Inclusive AI design principles
Inclusive AI goes deeper than just adding diversity to training data. It looks at how bias can hide in every part of an AI system. For example, a hiring AI trained mostly on successful employees from one group might unfairly reject qualified candidates from other groups. Good inclusive design works at 4 levels:
- The data (who's represented)
- The features (what the system looks at)
- The algorithm (how it makes decisions)
- The outcomes (who benefits)
Practical techniques include "what if" testing, where designers ask: "Would this result change if the user were from a different group?" This might involve creating test profiles that vary only by gender, age, or cultural background to spot biases.

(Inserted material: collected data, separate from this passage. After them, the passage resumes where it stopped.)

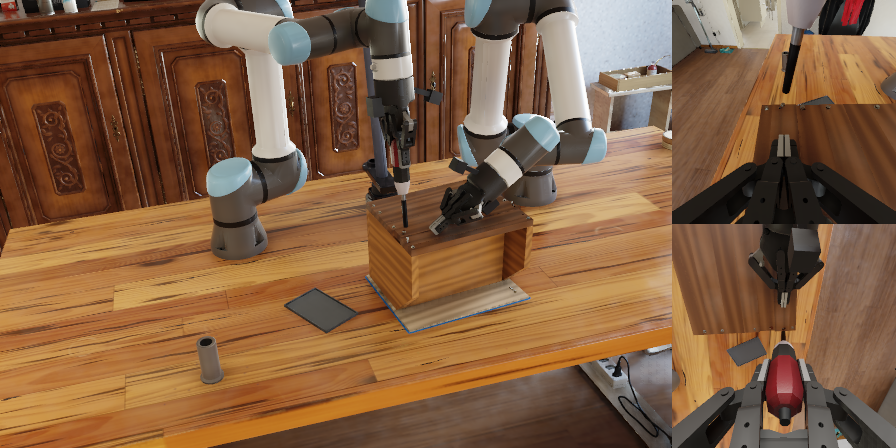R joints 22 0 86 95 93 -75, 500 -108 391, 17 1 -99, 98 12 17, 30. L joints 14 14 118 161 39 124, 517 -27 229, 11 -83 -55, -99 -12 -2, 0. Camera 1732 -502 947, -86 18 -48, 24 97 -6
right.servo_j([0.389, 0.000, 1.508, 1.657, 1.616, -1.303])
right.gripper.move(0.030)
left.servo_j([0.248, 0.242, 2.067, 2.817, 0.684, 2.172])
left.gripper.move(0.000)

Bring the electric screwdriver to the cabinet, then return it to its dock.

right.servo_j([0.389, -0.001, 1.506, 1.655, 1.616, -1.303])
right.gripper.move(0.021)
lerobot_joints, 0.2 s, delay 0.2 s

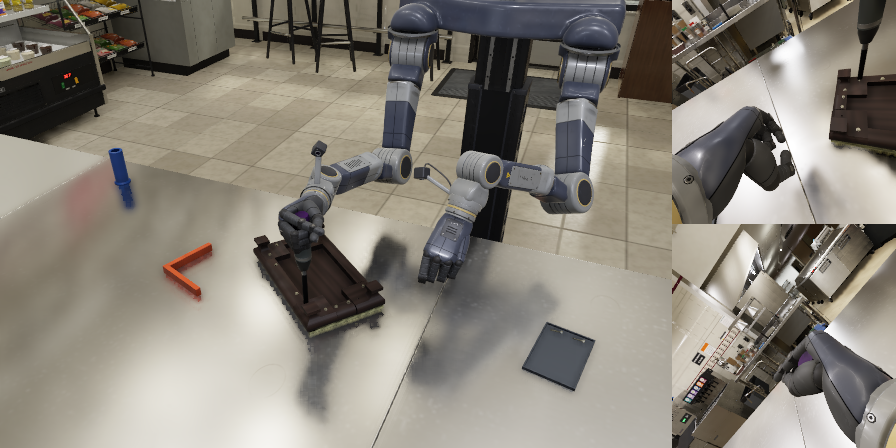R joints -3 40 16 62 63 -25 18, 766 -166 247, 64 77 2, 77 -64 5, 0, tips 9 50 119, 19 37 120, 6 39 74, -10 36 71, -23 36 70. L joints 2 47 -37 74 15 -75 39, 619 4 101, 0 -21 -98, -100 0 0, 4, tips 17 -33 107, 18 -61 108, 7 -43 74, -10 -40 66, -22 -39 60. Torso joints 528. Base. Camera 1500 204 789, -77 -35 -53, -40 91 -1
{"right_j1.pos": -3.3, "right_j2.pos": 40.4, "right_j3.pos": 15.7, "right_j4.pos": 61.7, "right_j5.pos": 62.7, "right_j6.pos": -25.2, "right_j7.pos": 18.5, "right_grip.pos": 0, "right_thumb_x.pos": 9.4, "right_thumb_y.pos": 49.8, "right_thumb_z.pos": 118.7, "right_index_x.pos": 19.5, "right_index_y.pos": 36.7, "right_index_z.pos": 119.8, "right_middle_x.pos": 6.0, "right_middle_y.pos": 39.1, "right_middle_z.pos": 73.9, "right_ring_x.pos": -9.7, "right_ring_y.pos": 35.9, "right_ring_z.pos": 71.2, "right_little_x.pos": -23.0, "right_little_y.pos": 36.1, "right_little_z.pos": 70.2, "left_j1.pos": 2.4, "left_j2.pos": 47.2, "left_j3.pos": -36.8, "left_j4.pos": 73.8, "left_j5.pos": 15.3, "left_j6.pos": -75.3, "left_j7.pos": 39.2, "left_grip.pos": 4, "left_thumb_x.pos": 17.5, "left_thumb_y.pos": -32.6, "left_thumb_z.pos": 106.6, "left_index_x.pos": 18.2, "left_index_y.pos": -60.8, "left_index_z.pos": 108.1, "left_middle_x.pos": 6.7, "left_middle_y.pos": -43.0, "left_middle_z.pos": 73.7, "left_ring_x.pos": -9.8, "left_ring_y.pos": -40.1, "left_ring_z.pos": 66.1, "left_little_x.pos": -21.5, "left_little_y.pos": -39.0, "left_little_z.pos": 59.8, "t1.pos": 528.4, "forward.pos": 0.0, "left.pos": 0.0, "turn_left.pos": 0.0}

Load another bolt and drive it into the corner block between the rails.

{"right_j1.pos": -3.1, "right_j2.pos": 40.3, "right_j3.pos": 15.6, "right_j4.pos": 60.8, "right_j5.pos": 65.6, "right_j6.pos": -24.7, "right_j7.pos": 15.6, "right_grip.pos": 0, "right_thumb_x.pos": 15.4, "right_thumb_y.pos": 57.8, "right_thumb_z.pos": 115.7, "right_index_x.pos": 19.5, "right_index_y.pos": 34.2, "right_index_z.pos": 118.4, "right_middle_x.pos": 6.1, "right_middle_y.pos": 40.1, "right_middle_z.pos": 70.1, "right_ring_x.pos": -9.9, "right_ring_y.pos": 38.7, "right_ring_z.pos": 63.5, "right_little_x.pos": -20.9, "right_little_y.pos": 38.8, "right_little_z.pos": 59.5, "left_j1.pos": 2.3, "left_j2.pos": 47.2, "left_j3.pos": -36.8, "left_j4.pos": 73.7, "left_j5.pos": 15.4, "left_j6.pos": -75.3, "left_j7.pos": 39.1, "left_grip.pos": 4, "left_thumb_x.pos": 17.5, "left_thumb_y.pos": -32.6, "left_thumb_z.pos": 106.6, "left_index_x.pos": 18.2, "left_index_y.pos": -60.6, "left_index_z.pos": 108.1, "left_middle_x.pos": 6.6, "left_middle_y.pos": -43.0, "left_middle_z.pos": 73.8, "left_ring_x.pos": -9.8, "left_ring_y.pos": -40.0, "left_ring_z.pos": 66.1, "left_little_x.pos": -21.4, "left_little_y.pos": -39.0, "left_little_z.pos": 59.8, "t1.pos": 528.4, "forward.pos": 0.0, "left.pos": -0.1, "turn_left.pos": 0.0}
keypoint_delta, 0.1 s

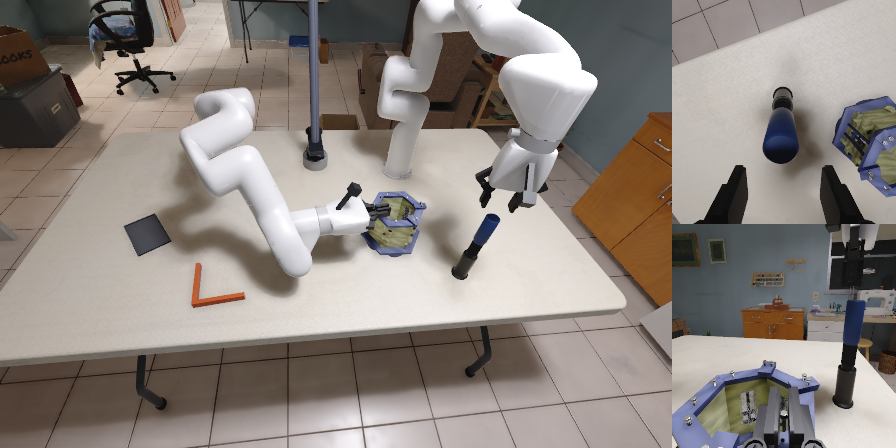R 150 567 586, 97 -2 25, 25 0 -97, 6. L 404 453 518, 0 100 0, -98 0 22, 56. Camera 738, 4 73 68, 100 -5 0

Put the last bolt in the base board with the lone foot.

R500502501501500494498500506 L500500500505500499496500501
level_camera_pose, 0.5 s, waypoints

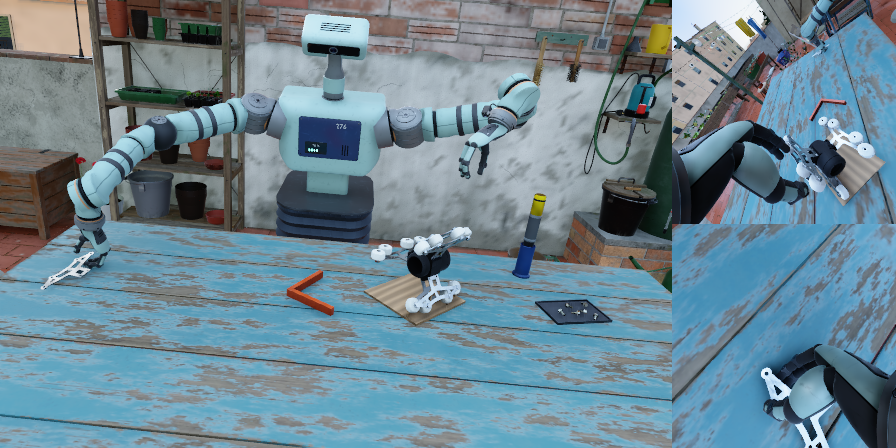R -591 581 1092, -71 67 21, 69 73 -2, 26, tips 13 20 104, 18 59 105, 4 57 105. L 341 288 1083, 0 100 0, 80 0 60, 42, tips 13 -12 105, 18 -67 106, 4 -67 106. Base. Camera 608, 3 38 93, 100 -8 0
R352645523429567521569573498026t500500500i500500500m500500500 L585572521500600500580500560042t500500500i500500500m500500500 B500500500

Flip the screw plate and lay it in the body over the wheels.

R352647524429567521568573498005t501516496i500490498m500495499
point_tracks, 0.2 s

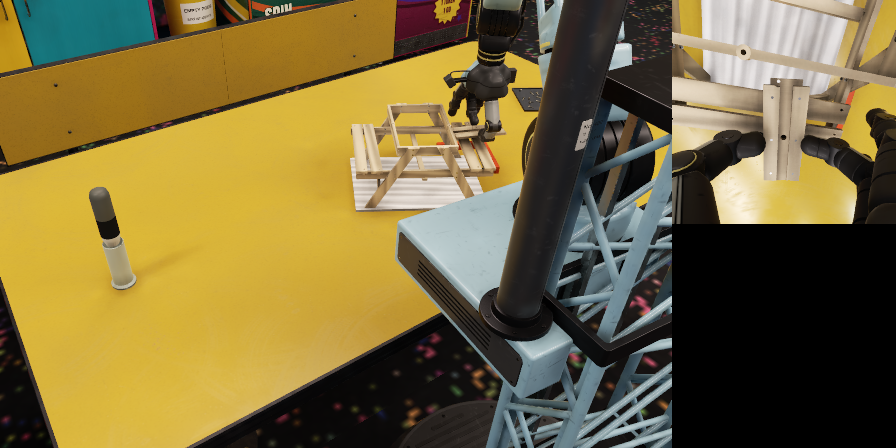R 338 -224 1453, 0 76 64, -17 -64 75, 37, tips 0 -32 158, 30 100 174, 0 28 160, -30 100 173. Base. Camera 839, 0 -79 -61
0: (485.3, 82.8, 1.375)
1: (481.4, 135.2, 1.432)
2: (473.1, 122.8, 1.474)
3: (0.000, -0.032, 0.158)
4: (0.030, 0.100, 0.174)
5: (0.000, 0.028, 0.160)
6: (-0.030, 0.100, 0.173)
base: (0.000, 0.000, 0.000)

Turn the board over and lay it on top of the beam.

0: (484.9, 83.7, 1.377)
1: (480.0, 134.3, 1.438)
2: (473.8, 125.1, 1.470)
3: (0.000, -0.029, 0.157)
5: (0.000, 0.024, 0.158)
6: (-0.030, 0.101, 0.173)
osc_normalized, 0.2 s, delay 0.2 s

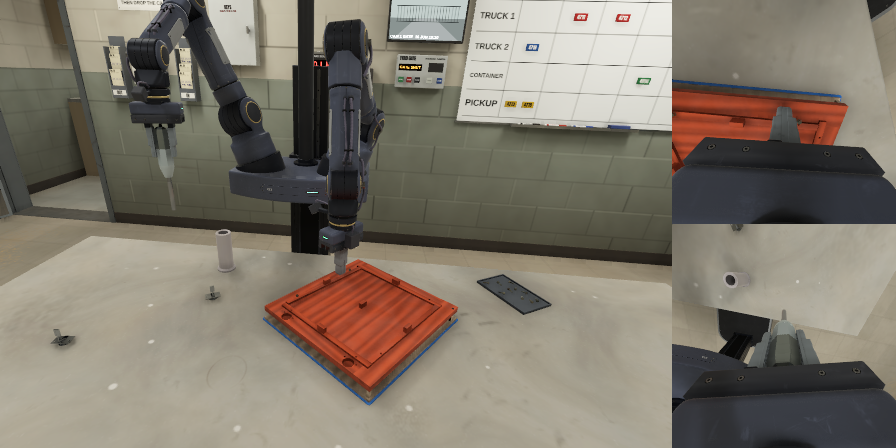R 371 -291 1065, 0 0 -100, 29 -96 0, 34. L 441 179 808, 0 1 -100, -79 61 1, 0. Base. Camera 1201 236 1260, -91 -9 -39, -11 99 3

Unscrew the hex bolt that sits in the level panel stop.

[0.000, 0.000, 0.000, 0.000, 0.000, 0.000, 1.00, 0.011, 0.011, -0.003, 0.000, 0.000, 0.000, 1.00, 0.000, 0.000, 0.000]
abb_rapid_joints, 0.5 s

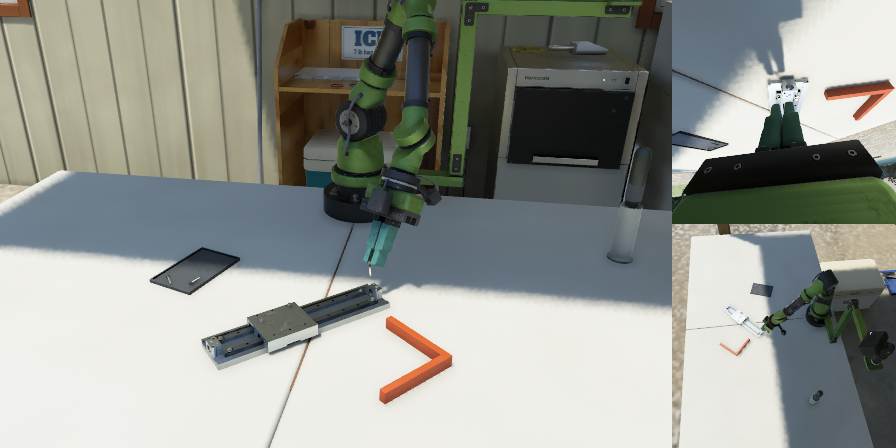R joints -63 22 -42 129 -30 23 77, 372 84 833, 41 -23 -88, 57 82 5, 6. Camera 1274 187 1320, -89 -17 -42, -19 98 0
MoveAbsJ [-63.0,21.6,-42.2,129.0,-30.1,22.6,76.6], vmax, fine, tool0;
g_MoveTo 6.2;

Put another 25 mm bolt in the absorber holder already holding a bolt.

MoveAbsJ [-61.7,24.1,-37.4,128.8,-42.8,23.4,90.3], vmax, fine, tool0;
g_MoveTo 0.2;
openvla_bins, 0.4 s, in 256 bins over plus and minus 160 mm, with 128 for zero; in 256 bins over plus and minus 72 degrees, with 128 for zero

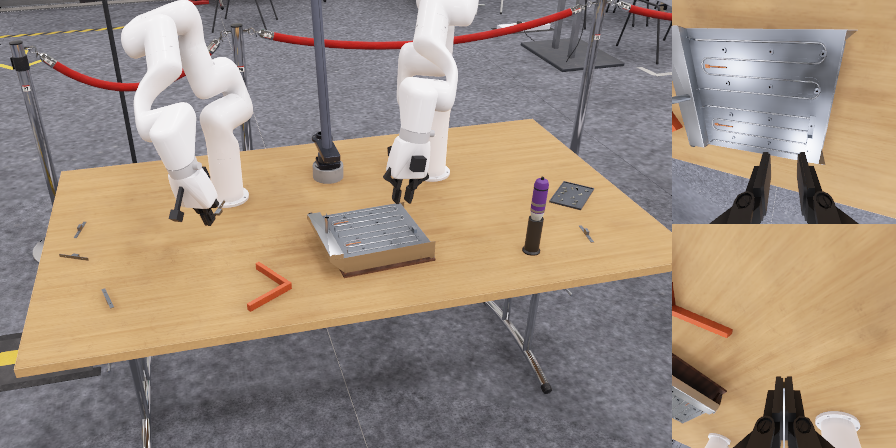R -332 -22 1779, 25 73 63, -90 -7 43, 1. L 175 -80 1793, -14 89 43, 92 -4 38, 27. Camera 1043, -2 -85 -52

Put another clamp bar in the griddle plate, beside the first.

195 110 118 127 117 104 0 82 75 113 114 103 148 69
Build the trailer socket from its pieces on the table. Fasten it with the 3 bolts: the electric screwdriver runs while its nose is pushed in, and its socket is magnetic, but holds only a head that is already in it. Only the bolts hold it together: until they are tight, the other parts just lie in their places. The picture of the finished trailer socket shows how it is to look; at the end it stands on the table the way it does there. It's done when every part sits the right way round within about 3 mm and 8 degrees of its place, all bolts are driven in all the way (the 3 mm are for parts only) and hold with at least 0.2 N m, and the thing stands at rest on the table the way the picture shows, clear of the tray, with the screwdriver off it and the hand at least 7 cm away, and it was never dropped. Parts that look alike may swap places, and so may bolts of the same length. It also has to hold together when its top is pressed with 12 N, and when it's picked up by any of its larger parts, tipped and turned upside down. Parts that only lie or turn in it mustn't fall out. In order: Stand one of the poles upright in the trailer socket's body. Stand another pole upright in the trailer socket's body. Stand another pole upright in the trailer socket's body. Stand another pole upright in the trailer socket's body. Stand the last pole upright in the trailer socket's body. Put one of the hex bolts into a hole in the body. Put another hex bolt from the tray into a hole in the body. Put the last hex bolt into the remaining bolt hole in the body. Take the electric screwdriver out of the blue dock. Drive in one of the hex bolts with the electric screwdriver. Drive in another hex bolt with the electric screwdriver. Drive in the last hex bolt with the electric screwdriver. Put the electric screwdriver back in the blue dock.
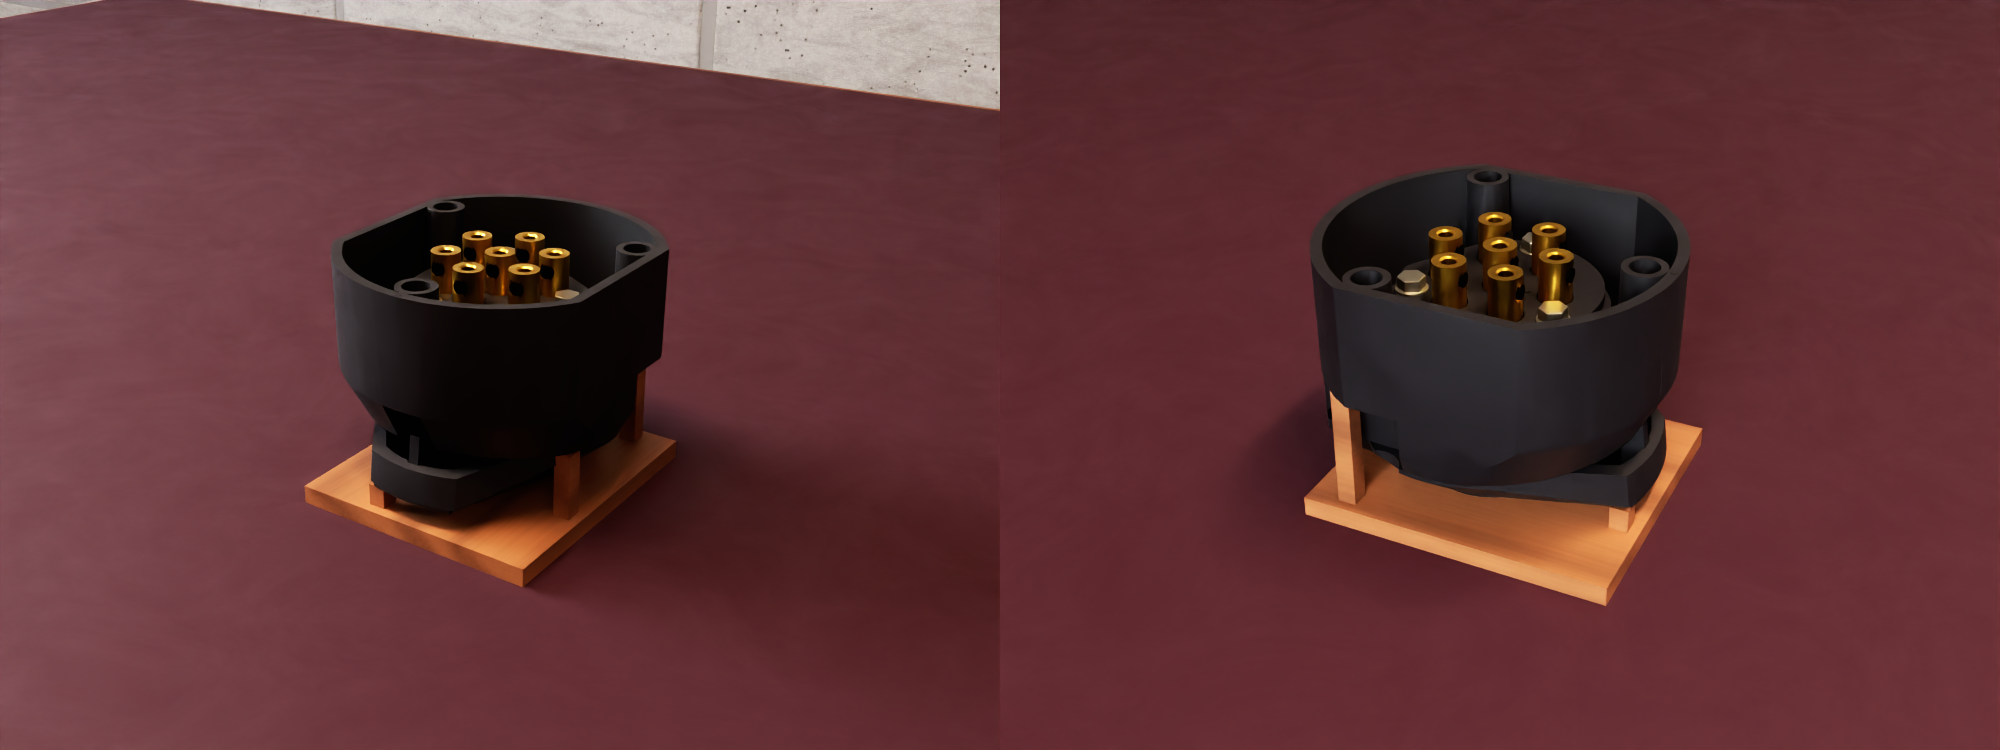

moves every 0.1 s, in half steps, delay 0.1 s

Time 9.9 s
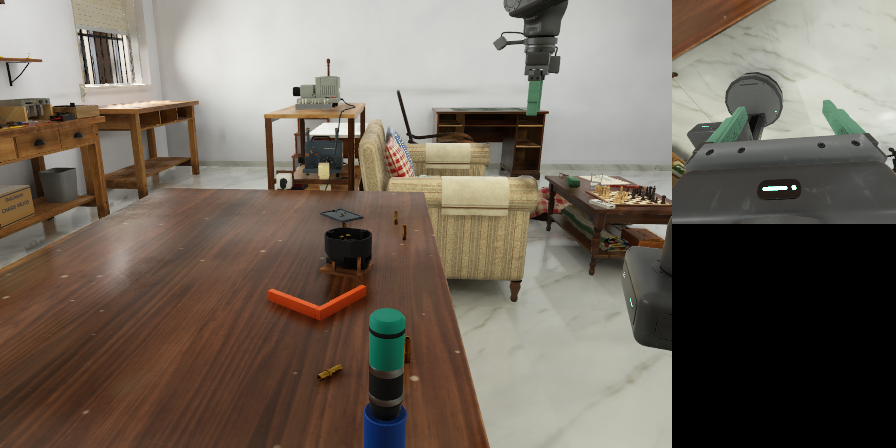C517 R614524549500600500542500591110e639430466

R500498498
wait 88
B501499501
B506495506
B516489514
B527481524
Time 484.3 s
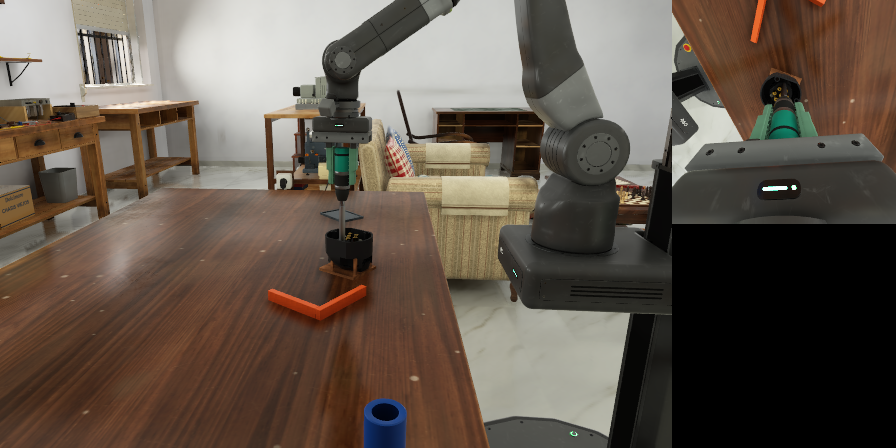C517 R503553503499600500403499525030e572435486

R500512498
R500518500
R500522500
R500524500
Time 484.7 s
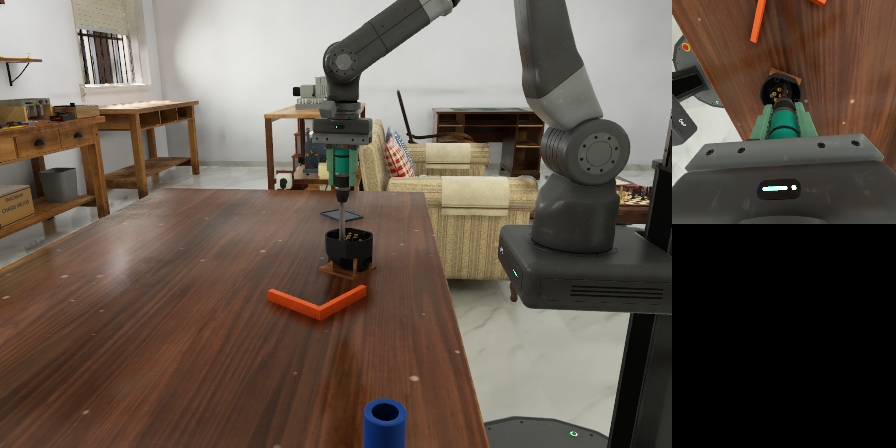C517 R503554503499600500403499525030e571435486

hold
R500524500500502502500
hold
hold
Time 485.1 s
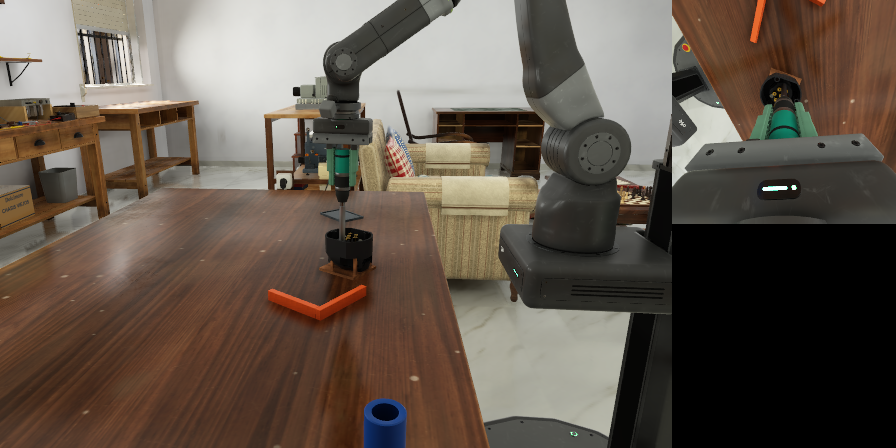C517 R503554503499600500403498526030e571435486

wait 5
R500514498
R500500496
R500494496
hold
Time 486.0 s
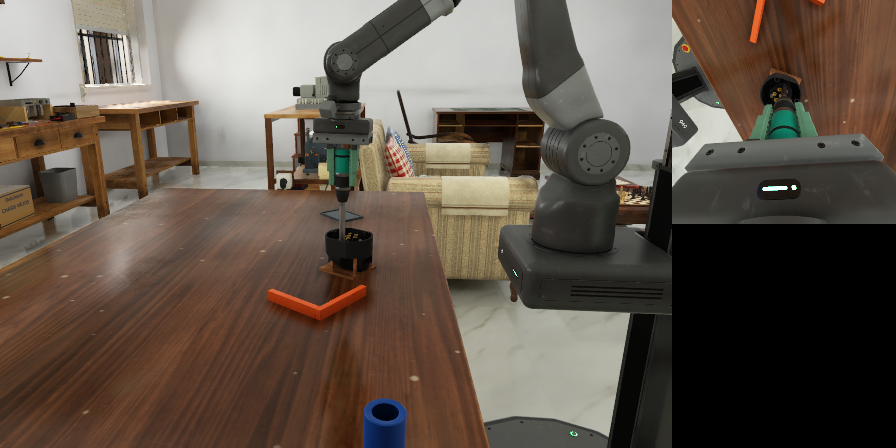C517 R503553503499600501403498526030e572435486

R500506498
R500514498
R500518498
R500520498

Another technique is demographic auditing: regularly checking if the system performs equally well across different identities and fixing areas where it doesn't. Participatory design brings often-excluded users directly into the design process, giving them decision-making power rather than just asking for feedback after decisions are made. Some teams use bias bounties, where they reward people who find unfair patterns in their systems, similar to security bounties.
Instead of treating inclusion as just a box to check, strong inclusive design sees diverse experiences as valuable input that makes systems work better for everyone. This approach also helps companies serve markets they might otherwise miss.
Pro Tip: Use "what if" testing to check whether your AI treats different groups of people fairly.